The legal issues surrounding safety issues are inseparably linked to technical issues; only a correct scientific reconstruction of the events, causes, and any possible relevant element in the dynamics of the event can allow legal practitioners to manage consequential aspects such as the traceability of the event to the responsibility of one person or another with the consequent distribution of the related burdens, including economic ones, that result from it.

The collaboration between legal experts and experts of analysis, operational risk assessment is essential for the correct reconstruction of the events and for the proper conduct of investigations, checks aimed at the exclusion of responsibility, or the correct attribution of the same.

Preface 5

Claudio De Angelis

General Manager, National Fire Corp, Ministry of Interior, Italy

Hypocrites! You know how to evaluate the appearance of the earth and the sky; why this weather (ton kairon) can’t you evaluate it?

Luke 12, 56

Krónos and Kairós were gods who impersonated the meanings that the Greeks attributed to time, one quantitative and the other qualitative.

Kronos is the abstract time that flows; it is made of seconds, hours, seasons, years; it is what marks the flow of life towards the end and the functioning of things until the end of their usefulness, the place where we are continually placed before our limit.

Kairos (Figure 2), on the other hand, is qualitative; it is the right time to live (or work); the right time to be or do.

Figure 2 Bas‐relief depicting the god Kairos.

Figure 3 The epistemological meaning of security.

As can be seen in Figure 3, to be “safe,” from the Latin securum [se (sine) + cure], means to be in a state without breathlessness, without worry. This is what must be guaranteed to the users of a building or activity in daily use.

This means that the safety of a building or activity lives in Kairos and not in Kronos, i.e. in the time for which it is designed, the “appropriate” time for which it is made, during which people’s attention must be focused on what they have to do, certain that their safety is guaranteed if they respect simple ordinary ways of use.

The complexity of fire safety in construction means that the majority of designers see it as a specialization.

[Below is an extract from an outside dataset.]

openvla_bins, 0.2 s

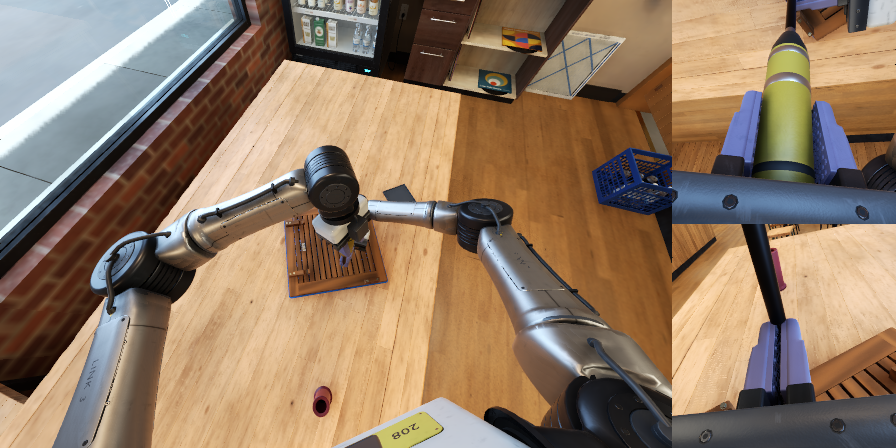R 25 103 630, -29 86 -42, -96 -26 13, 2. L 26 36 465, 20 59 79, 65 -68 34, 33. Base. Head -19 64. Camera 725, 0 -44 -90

The emergence in the design of unusual technical‐scientific problems, the complex problems related to the construction phase of the Opera, with the need to collect documentation and certifications during the project, the need to guarantee the expected performance of the protection measures over time (with reference to a service life of at least 50 years), and the economic value of these problems require analysis and study of unusual topics and problems.

For constructions of the past, for which safety in everyday use was a modest concern (it was considered sufficient to have a roof over one’s head) and design methods were simple and inaccurate, even the incorrect and approximate definitions of safety were sufficient.

For today’s sophisticated constructions rich in systems, where the theory of statics is replaced by theories of dynamics, where the description of fire as temperature is replaced by fluid dynamics models, and where the behaviour of materials is described by entropic theories, it is necessary to “chase” and better define the meaning of safety.

The correct measurement of safety through risk analysis is one of these issues.

Safety science is the discipline that studies risk in its various forms, direct and indirect, with the aim of reducing it to the minimum possible and controlling its consequences.